先週からお伝えしていますように、薩摩の朝鮮の役出征に伴い、鶴丸城下の風紀は大いに乱れ、留守居役の新納忠元は、心を痛めます。
そこで、自分が少年時代に日新公を中心として催された組織『咄』にならって、新たな組織『二才咄』を作ります。そして忠元は、その組織に属する若侍が日頃守らなければならないルールを『二才咄格式定目』と定めました。
その中で薩摩の諺として、この言葉をご存知でしょうか?
「山坂の達者は心懸くべきこと」
これは、「男子たる者は、険しい山道や坂道も達者に越えられる、たくましい足腰を鍛えておかなければいけない。その為には、普段から身体の訓練をしておき、いざと言う場合に備えておくべきである」
という意味です。
この山坂達者は、現在でも見ることが出来ます。
それは秋、柿の実が紅く色づくころに行われる「妙円寺詣り」です。
慶長5年、関ヶ原の戦いにちなみ、妙円寺跡の徳重神社までのおよそ20キロの道のりを歩いて参拝する伝統行事です。昔は、往復40キロの道のりを鎧・兜に身を固め、夜を徹して歩いていたので、足腰が鍛えられていなければできないことでした。

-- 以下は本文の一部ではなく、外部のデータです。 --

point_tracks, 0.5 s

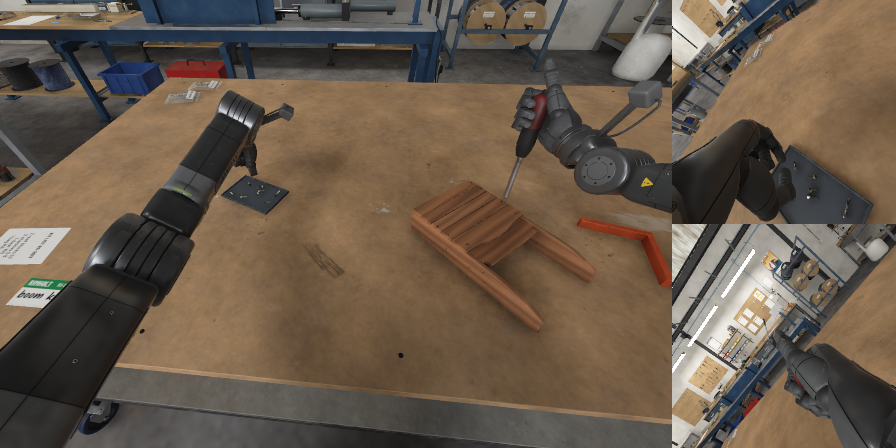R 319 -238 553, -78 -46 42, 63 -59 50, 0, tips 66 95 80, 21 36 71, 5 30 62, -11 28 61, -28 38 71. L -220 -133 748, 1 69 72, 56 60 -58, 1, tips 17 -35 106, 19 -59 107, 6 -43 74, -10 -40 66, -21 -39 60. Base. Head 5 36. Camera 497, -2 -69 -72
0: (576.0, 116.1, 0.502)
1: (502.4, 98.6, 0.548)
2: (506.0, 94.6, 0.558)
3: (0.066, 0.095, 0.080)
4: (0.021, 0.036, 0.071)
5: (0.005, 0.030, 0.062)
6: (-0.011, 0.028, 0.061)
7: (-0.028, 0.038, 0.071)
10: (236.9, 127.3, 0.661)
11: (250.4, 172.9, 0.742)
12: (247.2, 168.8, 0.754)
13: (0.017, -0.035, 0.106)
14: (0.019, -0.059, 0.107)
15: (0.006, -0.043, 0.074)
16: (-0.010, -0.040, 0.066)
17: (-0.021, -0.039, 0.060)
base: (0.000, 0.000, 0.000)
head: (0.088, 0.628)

鹿児島にはこの妙円寺詣りの他に、現在の鹿児島市吉野町の心岳寺詣り、加世田詣りなどの参詣行事がありました。
背景には、神社が建設されている地方の二才衆、つまりその地方の郷中と親睦を深めるという重要な意味があったようです。
詳しくは、それぞれの神社詣りの日にご紹介する予定です。
では、今日も、鹿児島のこの言葉でお別れしましょう。また来週。毎日ごわんそ!